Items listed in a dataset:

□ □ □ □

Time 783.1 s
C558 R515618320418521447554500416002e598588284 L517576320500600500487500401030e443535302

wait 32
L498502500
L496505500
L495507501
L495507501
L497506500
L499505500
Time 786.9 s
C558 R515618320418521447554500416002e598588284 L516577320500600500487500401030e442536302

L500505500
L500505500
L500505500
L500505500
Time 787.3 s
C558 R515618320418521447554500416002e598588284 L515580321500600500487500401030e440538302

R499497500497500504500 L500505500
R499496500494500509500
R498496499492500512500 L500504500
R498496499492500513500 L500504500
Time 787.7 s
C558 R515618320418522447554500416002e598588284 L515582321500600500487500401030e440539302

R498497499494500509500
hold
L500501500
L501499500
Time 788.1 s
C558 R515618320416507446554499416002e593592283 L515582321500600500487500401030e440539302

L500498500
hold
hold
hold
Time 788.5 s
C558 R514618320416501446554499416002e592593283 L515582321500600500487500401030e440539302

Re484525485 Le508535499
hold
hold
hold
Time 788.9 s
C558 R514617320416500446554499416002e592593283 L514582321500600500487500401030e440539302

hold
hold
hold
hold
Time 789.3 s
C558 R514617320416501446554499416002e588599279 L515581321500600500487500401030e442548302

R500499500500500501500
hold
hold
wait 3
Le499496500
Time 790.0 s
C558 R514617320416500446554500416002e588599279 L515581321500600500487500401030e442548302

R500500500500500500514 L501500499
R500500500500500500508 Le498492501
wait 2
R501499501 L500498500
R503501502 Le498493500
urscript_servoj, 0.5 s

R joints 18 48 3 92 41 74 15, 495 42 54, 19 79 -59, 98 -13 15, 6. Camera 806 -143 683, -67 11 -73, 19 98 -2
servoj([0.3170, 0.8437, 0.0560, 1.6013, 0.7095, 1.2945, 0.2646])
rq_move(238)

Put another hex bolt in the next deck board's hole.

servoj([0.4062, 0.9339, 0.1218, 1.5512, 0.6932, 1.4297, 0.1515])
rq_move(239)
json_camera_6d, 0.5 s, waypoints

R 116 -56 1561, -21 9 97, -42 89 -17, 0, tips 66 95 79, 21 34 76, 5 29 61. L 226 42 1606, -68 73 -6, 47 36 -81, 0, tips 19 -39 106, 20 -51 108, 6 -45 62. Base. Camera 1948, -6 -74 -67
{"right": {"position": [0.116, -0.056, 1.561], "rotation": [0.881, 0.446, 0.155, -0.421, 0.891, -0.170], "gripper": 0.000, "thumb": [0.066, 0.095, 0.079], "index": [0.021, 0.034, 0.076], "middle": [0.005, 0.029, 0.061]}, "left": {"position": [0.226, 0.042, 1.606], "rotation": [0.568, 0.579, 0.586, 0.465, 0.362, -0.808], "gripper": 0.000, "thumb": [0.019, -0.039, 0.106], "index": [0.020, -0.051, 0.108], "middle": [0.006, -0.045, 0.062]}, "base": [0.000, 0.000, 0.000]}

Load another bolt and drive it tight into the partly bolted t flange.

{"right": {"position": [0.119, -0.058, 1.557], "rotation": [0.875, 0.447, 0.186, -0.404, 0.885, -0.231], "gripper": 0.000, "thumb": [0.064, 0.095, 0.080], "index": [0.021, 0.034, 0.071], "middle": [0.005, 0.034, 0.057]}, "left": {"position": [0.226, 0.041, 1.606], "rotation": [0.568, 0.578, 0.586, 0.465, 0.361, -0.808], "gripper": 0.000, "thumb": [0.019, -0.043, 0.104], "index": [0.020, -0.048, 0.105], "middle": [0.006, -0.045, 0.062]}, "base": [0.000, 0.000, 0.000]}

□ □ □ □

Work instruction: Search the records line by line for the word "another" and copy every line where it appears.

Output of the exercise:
Put another hex bolt in the next deck board's hole.
Load another bolt and drive it tight into the partly bolted t flange.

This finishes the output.